The Vertebral Column (Text–Fig. 3)

The vertebral column of L. hochstetteri has already been described in some detail (E. M. Stephenson, 1952). Further illustrations are included here for the sake of completeness as far as the genus is concerned. At the time of publication of the previous description, the vertebral column of L. hamiltoni had not been examined.

Ritland (1955) has provided a full description of the vertebral column of Ascaphus, with supplementary remarks concerning that of Leiopelma. He includes a discussion relating to the failure of the term “amphicoelous” alone to cover adequately the vertebral condition of Leiopelma and Ascaphus. However, as no completely satisfactory single term has yet been devised to replace “amphicoelous” it seems necessary to retain the latter in order to place the vertebrae of these two genera in a category separate from those of other anurans.

The vertebral column of L. hamiltoni (Fig. 3A) exhibits the essential characteristics already described for L. hochstetteri. The pattern of the vertical column of L. archeyi is also similar except that typically the whole series has a more delicate appearance, with a relatively greater amount of uncalcified cartilage in evidence.

In the vertebral column of the old male specimen of L. hamiltoni illustrated (Figs. 3A, 3C, and 3F), considerable calcification of cartilage and certain bony fusions have occurred. The ribs are partly fused with the transverse processes of the vertebrae concerned, while the characteristic forked and flattened expansions of the lateral extremities of the second pair of ribs, though visible dorsally, are largely fused together.

In all three species, nine presacral vertebrae are present except in occasional cases where fusion of two adjacent vertebrae is obvious. The urostyle has usually at least one pair of well-defined transverse processes developed on the first postsacral vertebra. Of these vertebrae, portions of three may sometimes be distinguished from the dorsal aspect of the urostyle.

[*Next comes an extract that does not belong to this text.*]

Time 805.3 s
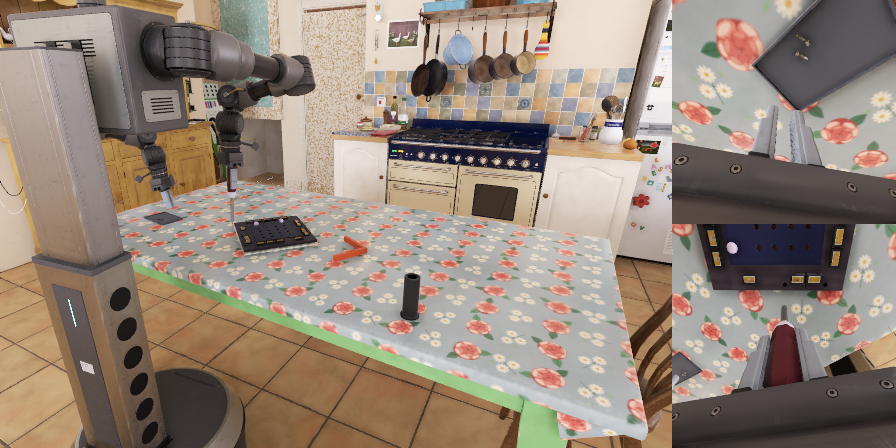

The sacral vertebra, as already reported for L. hochstetteri (E. M. Stephenson, 1952), consists of two separate bony halves joined dorsally and ventrally by units of cartilage. This condition, which is not found in Ascaphus, is possibly unique among anurans. In the vertebral column of the specimen of L. hamiltoni illustrated in Figs. 3A, 3C and 3F, the ventral cartilage of the sacral region has remained uncalcified, but the dorsal portion, forming what is in effect the highest point of the neural arch, is seen to be heavily calcified, with possibly some development of bone. It still remains, however, as a discrete element and has been pushed slightly out of position by partial fusion of the two bony halves of the vertebra. Dorsal views of the same region in a mature specimen of L. archeyi and a young L. hochstetteri are provided (Figs. 3B and 3E).

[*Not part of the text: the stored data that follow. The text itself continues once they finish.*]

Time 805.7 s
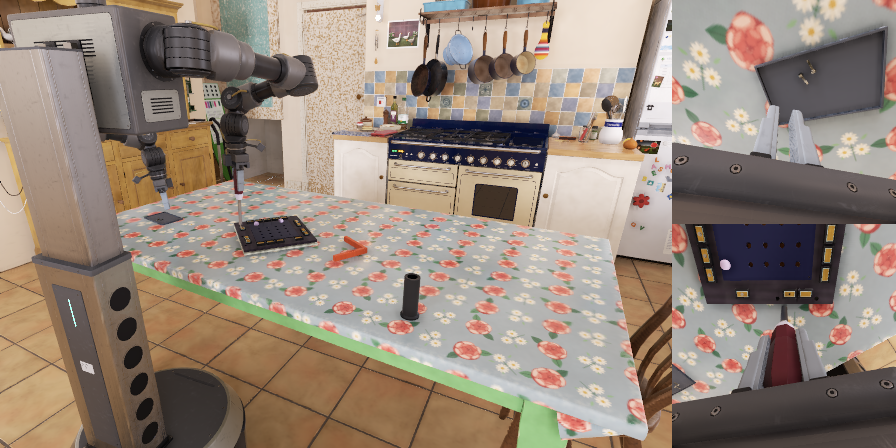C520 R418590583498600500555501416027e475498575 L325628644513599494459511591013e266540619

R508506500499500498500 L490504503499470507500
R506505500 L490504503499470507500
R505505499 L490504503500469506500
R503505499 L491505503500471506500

Figure 3D illustrates the condition found in an immature female L. hochstetteri. This should be compared with the photograph of the vertebral column of an adult specimen of L. hochstetteri previously published (E. M. Stephenson, 1955, 610). It is of some interest to note that the uncinate processes typically seen on the most anterior pair of ribs are seen on the second pair in Fig. 3D.

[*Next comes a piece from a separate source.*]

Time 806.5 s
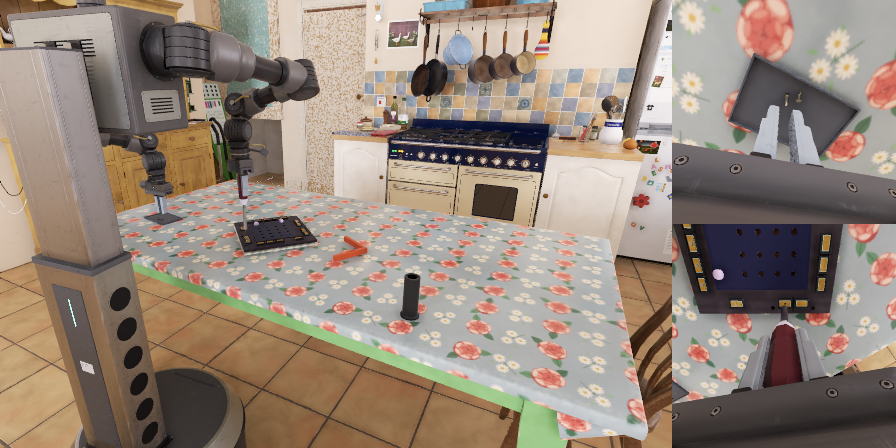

As has already been reported (E. M. Stephenson, 1952, 606), fusion of two adjacent vertebrae is occasionally seen. It seems unlikely that this feature, as far as Leiopelma is concerned, is of any particular phylogenetic significance or that it provides evidence of a tendency towards specialisation. More probably, it indicates the fact that in the populations concerned, such occurrences are of little selective importance.